や、これはあかんでしょう。これはフォロー出来ない。ごめんなさい。今回の話は、冗長、この一言に尽きる。まあこの作者は物語を語るのに修飾部分が多い傾向にあることはわかっているので、それ自体はかまわないのだけど、これは最初からわかっていることを延々と引き伸ばしているだけに思えるので、これは許容できない。ようするにですねー、脱獄犯の話が邪魔なんですよ。脱獄犯の話は、完全に読者をミスリードさせるためだけに組み込まれた話なので、基本的に物語的な意味は無いんですよね。
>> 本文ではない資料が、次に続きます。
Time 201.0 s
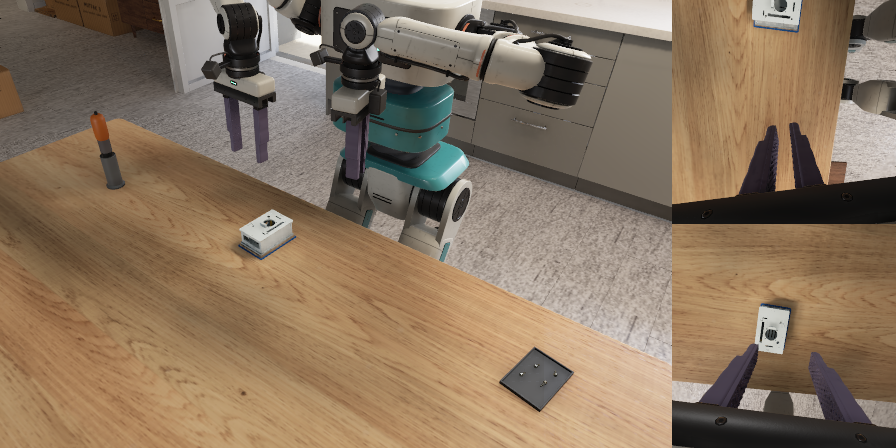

もちろん、ミスリードさせると言う意味はあるんだけど、問題は、そのミスリードが上手く機能してないないことにある。あきらかに見え見えすぎるミスリードなので、読者としては上手く騙されたいと思いつつも、絶対これ違うよなあ…としか思えないのだ。読者としては早く核心に迫って欲しいのだが、なかなかそこまで進んでくれないもどかしさ。結局なー、ストーリー自体は、ほとんど短編のレベルなんだよなー。元々、上手く動かすにはすごく独創的過ぎる設定なので、物語を上手く転がすことが出来ていないように思える。そのあたりがすごく惜しいと言うか、勿体無いというか。どちらにせよ、高い評価をつけることは難しくなるのであった。まあこれはうがった見方をしてしまう自分だけかもしれないので、作品としての出来不出来を云々するよりも、自分は駄目だと思うと言うに止める。

どうでもいいんだが、最後のバトルについては、土御門がきちんと説明をしてくれれば良かったのではなかろうか。バトルをする意味がよくわからん。